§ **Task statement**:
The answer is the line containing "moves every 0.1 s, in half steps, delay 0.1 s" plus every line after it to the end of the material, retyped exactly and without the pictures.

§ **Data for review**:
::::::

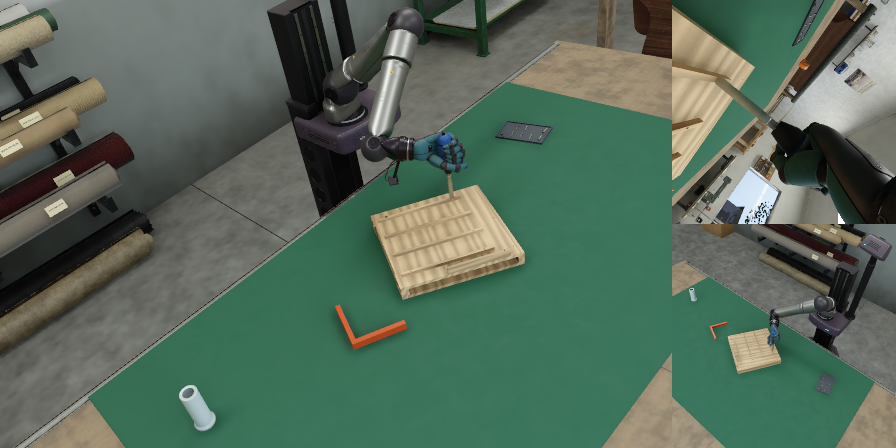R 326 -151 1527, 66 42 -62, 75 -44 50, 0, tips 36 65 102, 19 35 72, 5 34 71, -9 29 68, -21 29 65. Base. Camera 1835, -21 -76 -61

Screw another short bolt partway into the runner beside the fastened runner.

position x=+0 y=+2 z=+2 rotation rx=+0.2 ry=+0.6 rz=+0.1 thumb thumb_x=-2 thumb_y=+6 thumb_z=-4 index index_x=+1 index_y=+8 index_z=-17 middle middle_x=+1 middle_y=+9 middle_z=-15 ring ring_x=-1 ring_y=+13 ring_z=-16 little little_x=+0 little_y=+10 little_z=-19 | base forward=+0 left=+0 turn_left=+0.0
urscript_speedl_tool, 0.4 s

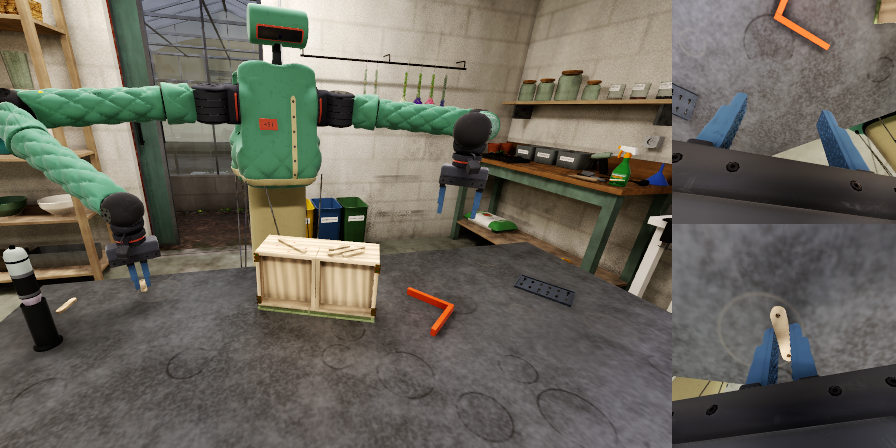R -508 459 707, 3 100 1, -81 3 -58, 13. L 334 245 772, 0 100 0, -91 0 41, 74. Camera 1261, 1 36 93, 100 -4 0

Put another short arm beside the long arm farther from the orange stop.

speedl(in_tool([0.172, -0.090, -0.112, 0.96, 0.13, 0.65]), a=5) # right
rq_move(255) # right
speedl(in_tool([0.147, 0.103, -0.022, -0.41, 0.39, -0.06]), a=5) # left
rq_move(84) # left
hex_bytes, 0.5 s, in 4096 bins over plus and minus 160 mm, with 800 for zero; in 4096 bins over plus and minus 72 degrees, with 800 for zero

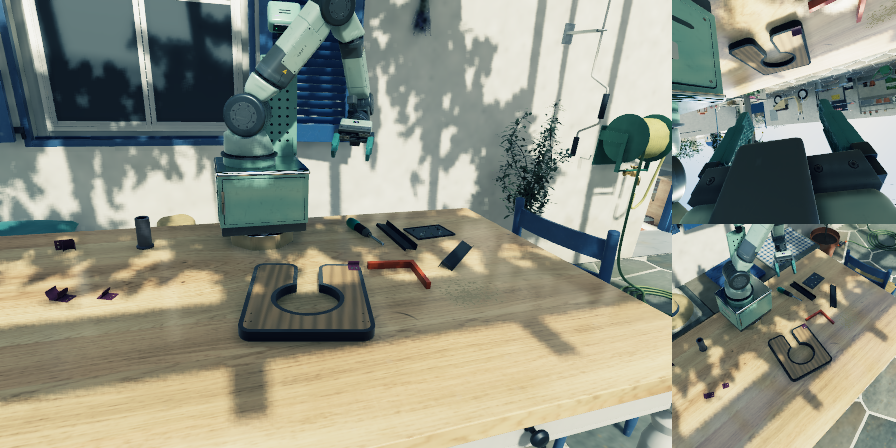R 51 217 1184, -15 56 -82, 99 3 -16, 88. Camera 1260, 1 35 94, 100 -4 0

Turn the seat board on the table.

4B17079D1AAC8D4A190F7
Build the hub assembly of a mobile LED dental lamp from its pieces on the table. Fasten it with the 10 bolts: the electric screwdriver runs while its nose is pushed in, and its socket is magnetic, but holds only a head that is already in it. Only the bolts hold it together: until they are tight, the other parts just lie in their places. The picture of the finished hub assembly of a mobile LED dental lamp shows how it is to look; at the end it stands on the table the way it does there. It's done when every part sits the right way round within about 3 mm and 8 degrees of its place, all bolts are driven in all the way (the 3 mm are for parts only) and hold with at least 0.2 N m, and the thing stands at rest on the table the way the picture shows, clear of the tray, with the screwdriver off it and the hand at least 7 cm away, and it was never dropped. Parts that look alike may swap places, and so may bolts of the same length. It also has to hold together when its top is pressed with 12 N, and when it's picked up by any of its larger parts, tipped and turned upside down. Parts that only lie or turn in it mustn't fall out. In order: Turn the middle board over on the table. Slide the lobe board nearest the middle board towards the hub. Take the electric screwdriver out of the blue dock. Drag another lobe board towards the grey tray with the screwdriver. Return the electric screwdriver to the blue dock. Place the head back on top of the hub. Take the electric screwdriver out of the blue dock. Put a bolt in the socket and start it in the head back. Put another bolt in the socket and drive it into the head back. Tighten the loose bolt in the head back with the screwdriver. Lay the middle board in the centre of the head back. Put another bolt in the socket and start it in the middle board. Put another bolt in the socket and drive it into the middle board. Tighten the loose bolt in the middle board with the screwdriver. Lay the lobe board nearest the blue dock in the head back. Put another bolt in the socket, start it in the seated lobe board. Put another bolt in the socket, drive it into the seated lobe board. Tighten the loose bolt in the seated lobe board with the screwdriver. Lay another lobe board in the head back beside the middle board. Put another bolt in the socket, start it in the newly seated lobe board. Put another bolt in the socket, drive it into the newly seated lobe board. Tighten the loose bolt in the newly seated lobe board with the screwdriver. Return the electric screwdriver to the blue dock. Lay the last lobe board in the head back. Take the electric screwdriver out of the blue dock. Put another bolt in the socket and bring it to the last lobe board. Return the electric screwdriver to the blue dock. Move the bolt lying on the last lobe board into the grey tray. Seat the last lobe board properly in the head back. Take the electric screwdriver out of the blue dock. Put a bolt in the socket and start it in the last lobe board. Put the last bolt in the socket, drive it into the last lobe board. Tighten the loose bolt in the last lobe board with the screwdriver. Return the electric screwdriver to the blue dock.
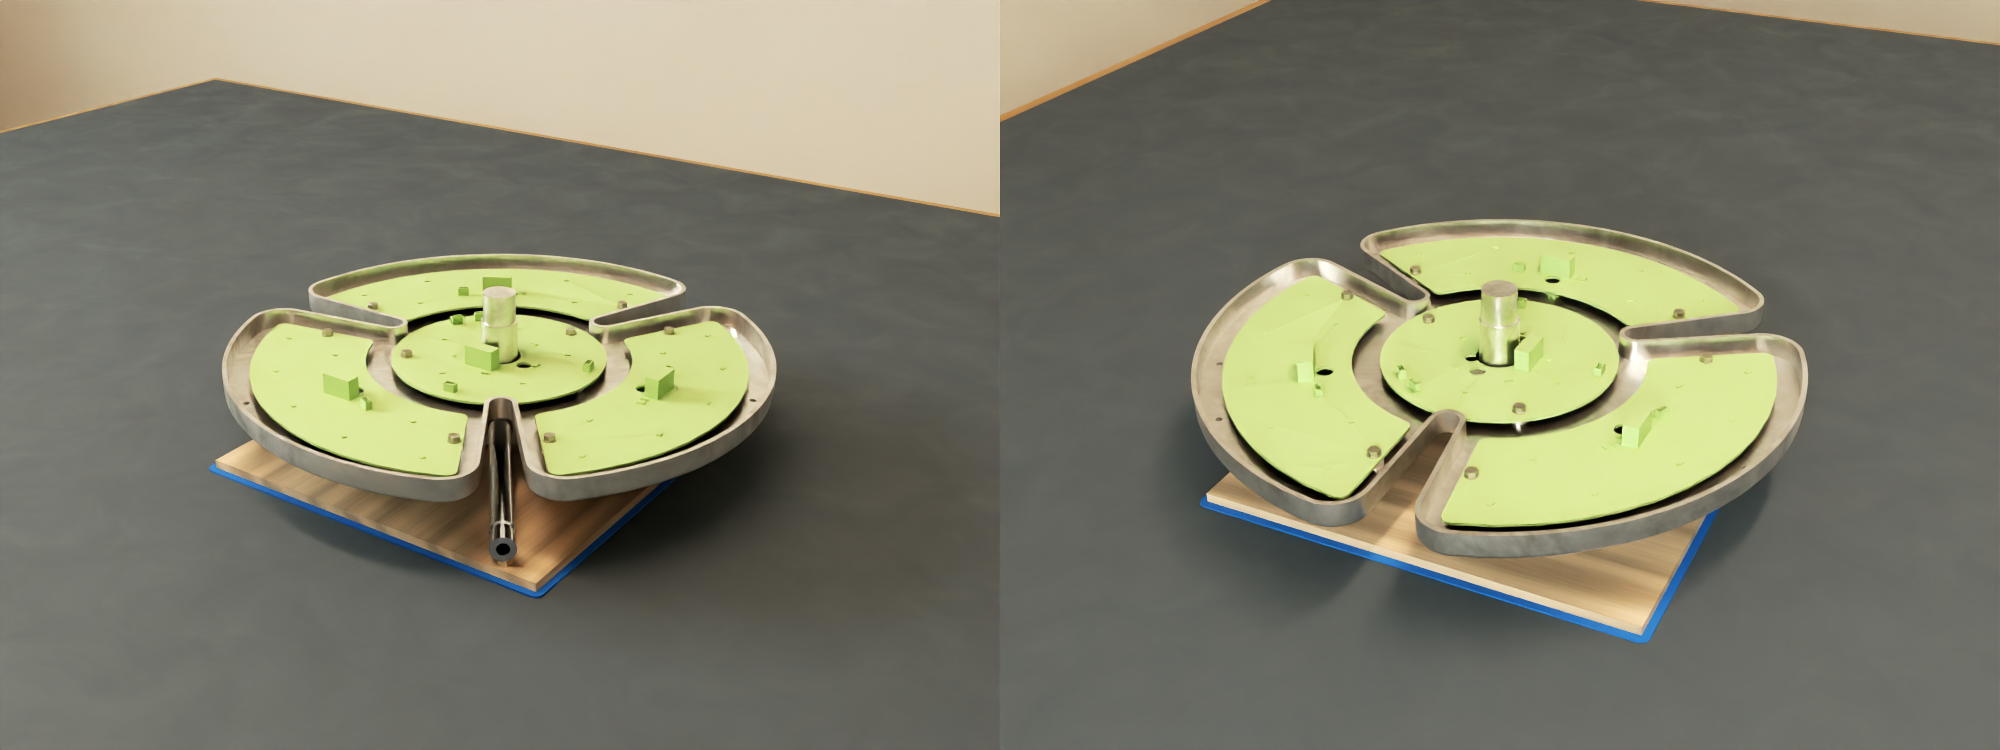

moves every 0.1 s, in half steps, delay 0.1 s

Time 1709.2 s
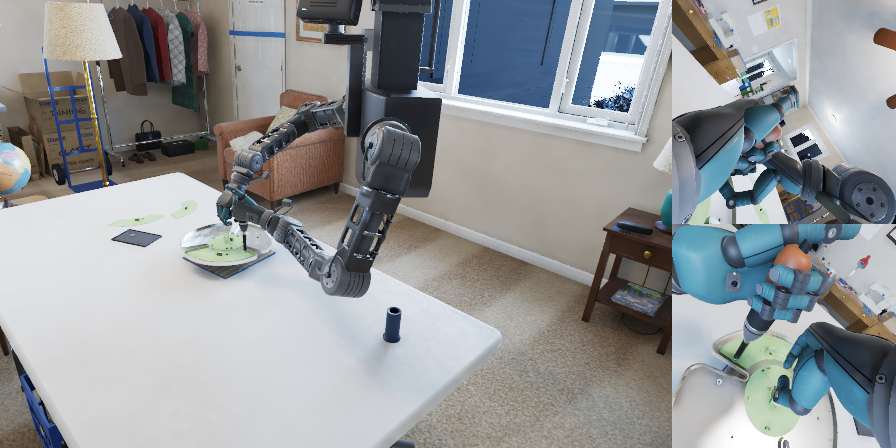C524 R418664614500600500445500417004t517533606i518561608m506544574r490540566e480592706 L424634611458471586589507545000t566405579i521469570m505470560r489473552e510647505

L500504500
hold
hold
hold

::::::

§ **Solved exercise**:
moves every 0.1 s, in half steps, delay 0.1 s

Time 1709.2 s
C524 R418664614500600500445500417004t517533606i518561608m506544574r490540566e480592706 L424634611458471586589507545000t566405579i521469570m505470560r489473552e510647505

L500504500
hold
hold
hold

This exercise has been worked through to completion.